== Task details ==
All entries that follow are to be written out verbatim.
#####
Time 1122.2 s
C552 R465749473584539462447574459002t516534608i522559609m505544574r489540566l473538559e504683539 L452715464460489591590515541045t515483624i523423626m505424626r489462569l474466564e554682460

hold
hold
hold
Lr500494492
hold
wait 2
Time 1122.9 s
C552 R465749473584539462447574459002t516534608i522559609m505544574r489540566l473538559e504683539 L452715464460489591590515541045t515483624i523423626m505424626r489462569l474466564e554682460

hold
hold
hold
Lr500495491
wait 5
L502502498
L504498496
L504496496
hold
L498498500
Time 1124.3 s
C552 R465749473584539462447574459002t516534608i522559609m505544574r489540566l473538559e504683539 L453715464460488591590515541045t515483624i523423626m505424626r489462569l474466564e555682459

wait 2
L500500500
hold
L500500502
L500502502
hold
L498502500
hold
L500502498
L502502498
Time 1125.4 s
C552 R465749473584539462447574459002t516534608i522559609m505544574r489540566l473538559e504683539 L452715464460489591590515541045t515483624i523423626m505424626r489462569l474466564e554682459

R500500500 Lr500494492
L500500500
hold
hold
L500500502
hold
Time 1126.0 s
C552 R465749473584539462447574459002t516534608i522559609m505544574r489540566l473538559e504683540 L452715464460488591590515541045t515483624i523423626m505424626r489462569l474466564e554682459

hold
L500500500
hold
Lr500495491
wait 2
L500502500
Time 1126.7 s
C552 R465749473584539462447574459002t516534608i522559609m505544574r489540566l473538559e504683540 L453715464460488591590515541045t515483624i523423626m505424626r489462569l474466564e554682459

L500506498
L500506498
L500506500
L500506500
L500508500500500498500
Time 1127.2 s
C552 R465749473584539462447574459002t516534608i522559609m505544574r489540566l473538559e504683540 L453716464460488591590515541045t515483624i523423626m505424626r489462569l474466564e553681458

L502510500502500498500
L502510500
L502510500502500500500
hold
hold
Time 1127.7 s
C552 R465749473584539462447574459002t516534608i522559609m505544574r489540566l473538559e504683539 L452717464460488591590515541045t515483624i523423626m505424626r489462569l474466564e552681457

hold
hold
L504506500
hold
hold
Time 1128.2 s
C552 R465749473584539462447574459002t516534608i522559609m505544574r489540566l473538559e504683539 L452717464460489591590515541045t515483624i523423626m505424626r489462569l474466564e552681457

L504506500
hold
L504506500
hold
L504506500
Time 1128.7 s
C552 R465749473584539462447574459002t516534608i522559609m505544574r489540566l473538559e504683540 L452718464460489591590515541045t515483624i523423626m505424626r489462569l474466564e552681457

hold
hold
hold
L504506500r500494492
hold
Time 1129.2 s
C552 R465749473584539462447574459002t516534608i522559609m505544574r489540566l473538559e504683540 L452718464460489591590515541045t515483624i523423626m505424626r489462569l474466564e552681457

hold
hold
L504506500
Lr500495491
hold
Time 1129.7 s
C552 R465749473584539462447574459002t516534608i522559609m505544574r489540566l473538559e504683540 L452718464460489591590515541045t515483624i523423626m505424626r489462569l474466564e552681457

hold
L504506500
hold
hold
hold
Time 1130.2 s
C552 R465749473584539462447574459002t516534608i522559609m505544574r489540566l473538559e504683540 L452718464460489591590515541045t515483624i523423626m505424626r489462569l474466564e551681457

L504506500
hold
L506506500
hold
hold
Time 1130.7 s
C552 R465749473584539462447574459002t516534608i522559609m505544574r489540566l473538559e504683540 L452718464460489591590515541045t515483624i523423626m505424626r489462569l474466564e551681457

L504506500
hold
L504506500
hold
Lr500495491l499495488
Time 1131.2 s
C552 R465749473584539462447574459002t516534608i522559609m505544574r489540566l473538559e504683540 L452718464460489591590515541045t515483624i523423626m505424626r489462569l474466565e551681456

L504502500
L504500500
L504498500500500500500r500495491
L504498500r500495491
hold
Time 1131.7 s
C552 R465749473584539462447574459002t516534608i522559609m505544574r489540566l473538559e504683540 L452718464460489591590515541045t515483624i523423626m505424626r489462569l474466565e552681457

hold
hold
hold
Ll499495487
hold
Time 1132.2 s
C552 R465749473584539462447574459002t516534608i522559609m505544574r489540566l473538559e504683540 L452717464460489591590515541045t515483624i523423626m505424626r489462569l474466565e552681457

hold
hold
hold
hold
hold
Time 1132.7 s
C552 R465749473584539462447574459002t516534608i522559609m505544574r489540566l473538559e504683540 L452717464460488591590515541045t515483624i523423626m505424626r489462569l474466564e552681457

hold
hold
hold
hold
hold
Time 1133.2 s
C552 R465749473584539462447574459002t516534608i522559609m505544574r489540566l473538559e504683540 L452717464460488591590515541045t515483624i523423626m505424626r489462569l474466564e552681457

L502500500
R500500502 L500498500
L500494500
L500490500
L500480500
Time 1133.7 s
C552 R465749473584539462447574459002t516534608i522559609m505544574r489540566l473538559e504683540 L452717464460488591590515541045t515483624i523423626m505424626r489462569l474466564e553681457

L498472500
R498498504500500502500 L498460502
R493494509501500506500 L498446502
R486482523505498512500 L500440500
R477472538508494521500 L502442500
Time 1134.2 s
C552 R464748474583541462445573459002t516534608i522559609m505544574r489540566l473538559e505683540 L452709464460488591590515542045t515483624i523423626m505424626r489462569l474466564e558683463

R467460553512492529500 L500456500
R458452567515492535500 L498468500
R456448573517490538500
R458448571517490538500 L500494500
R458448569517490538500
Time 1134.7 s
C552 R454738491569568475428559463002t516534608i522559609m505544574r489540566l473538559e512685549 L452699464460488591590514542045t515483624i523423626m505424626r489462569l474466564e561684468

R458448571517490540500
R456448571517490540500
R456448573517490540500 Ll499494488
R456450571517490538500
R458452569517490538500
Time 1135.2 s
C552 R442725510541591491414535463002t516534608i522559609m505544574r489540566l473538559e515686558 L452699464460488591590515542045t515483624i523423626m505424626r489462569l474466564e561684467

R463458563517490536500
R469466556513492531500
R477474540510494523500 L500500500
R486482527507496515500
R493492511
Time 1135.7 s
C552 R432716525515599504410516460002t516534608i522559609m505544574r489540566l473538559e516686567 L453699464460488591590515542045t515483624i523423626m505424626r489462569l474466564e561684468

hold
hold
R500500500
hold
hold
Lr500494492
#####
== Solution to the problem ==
Time 1122.2 s
C552 R465749473584539462447574459002t516534608i522559609m505544574r489540566l473538559e504683539 L452715464460489591590515541045t515483624i523423626m505424626r489462569l474466564e554682460

hold
hold
hold
Lr500494492
hold
wait 2
Time 1122.9 s
C552 R465749473584539462447574459002t516534608i522559609m505544574r489540566l473538559e504683539 L452715464460489591590515541045t515483624i523423626m505424626r489462569l474466564e554682460

hold
hold
hold
Lr500495491
wait 5
L502502498
L504498496
L504496496
hold
L498498500
Time 1124.3 s
C552 R465749473584539462447574459002t516534608i522559609m505544574r489540566l473538559e504683539 L453715464460488591590515541045t515483624i523423626m505424626r489462569l474466564e555682459

wait 2
L500500500
hold
L500500502
L500502502
hold
L498502500
hold
L500502498
L502502498
Time 1125.4 s
C552 R465749473584539462447574459002t516534608i522559609m505544574r489540566l473538559e504683539 L452715464460489591590515541045t515483624i523423626m505424626r489462569l474466564e554682459

R500500500 Lr500494492
L500500500
hold
hold
L500500502
hold
Time 1126.0 s
C552 R465749473584539462447574459002t516534608i522559609m505544574r489540566l473538559e504683540 L452715464460488591590515541045t515483624i523423626m505424626r489462569l474466564e554682459

hold
L500500500
hold
Lr500495491
wait 2
L500502500
Time 1126.7 s
C552 R465749473584539462447574459002t516534608i522559609m505544574r489540566l473538559e504683540 L453715464460488591590515541045t515483624i523423626m505424626r489462569l474466564e554682459

L500506498
L500506498
L500506500
L500506500
L500508500500500498500
Time 1127.2 s
C552 R465749473584539462447574459002t516534608i522559609m505544574r489540566l473538559e504683540 L453716464460488591590515541045t515483624i523423626m505424626r489462569l474466564e553681458

L502510500502500498500
L502510500
L502510500502500500500
hold
hold
Time 1127.7 s
C552 R465749473584539462447574459002t516534608i522559609m505544574r489540566l473538559e504683539 L452717464460488591590515541045t515483624i523423626m505424626r489462569l474466564e552681457

hold
hold
L504506500
hold
hold
Time 1128.2 s
C552 R465749473584539462447574459002t516534608i522559609m505544574r489540566l473538559e504683539 L452717464460489591590515541045t515483624i523423626m505424626r489462569l474466564e552681457

L504506500
hold
L504506500
hold
L504506500
Time 1128.7 s
C552 R465749473584539462447574459002t516534608i522559609m505544574r489540566l473538559e504683540 L452718464460489591590515541045t515483624i523423626m505424626r489462569l474466564e552681457

hold
hold
hold
L504506500r500494492
hold
Time 1129.2 s
C552 R465749473584539462447574459002t516534608i522559609m505544574r489540566l473538559e504683540 L452718464460489591590515541045t515483624i523423626m505424626r489462569l474466564e552681457

hold
hold
L504506500
Lr500495491
hold
Time 1129.7 s
C552 R465749473584539462447574459002t516534608i522559609m505544574r489540566l473538559e504683540 L452718464460489591590515541045t515483624i523423626m505424626r489462569l474466564e552681457

hold
L504506500
hold
hold
hold
Time 1130.2 s
C552 R465749473584539462447574459002t516534608i522559609m505544574r489540566l473538559e504683540 L452718464460489591590515541045t515483624i523423626m505424626r489462569l474466564e551681457

L504506500
hold
L506506500
hold
hold
Time 1130.7 s
C552 R465749473584539462447574459002t516534608i522559609m505544574r489540566l473538559e504683540 L452718464460489591590515541045t515483624i523423626m505424626r489462569l474466564e551681457

L504506500
hold
L504506500
hold
Lr500495491l499495488
Time 1131.2 s
C552 R465749473584539462447574459002t516534608i522559609m505544574r489540566l473538559e504683540 L452718464460489591590515541045t515483624i523423626m505424626r489462569l474466565e551681456

L504502500
L504500500
L504498500500500500500r500495491
L504498500r500495491
hold
Time 1131.7 s
C552 R465749473584539462447574459002t516534608i522559609m505544574r489540566l473538559e504683540 L452718464460489591590515541045t515483624i523423626m505424626r489462569l474466565e552681457

hold
hold
hold
Ll499495487
hold
Time 1132.2 s
C552 R465749473584539462447574459002t516534608i522559609m505544574r489540566l473538559e504683540 L452717464460489591590515541045t515483624i523423626m505424626r489462569l474466565e552681457

hold
hold
hold
hold
hold
Time 1132.7 s
C552 R465749473584539462447574459002t516534608i522559609m505544574r489540566l473538559e504683540 L452717464460488591590515541045t515483624i523423626m505424626r489462569l474466564e552681457

hold
hold
hold
hold
hold
Time 1133.2 s
C552 R465749473584539462447574459002t516534608i522559609m505544574r489540566l473538559e504683540 L452717464460488591590515541045t515483624i523423626m505424626r489462569l474466564e552681457

L502500500
R500500502 L500498500
L500494500
L500490500
L500480500
Time 1133.7 s
C552 R465749473584539462447574459002t516534608i522559609m505544574r489540566l473538559e504683540 L452717464460488591590515541045t515483624i523423626m505424626r489462569l474466564e553681457

L498472500
R498498504500500502500 L498460502
R493494509501500506500 L498446502
R486482523505498512500 L500440500
R477472538508494521500 L502442500
Time 1134.2 s
C552 R464748474583541462445573459002t516534608i522559609m505544574r489540566l473538559e505683540 L452709464460488591590515542045t515483624i523423626m505424626r489462569l474466564e558683463

R467460553512492529500 L500456500
R458452567515492535500 L498468500
R456448573517490538500
R458448571517490538500 L500494500
R458448569517490538500
Time 1134.7 s
C552 R454738491569568475428559463002t516534608i522559609m505544574r489540566l473538559e512685549 L452699464460488591590514542045t515483624i523423626m505424626r489462569l474466564e561684468

R458448571517490540500
R456448571517490540500
R456448573517490540500 Ll499494488
R456450571517490538500
R458452569517490538500
Time 1135.2 s
C552 R442725510541591491414535463002t516534608i522559609m505544574r489540566l473538559e515686558 L452699464460488591590515542045t515483624i523423626m505424626r489462569l474466564e561684467

R463458563517490536500
R469466556513492531500
R477474540510494523500 L500500500
R486482527507496515500
R493492511
Time 1135.7 s
C552 R432716525515599504410516460002t516534608i522559609m505544574r489540566l473538559e516686567 L453699464460488591590515542045t515483624i523423626m505424626r489462569l474466564e561684468

hold
hold
R500500500
hold
hold
Lr500494492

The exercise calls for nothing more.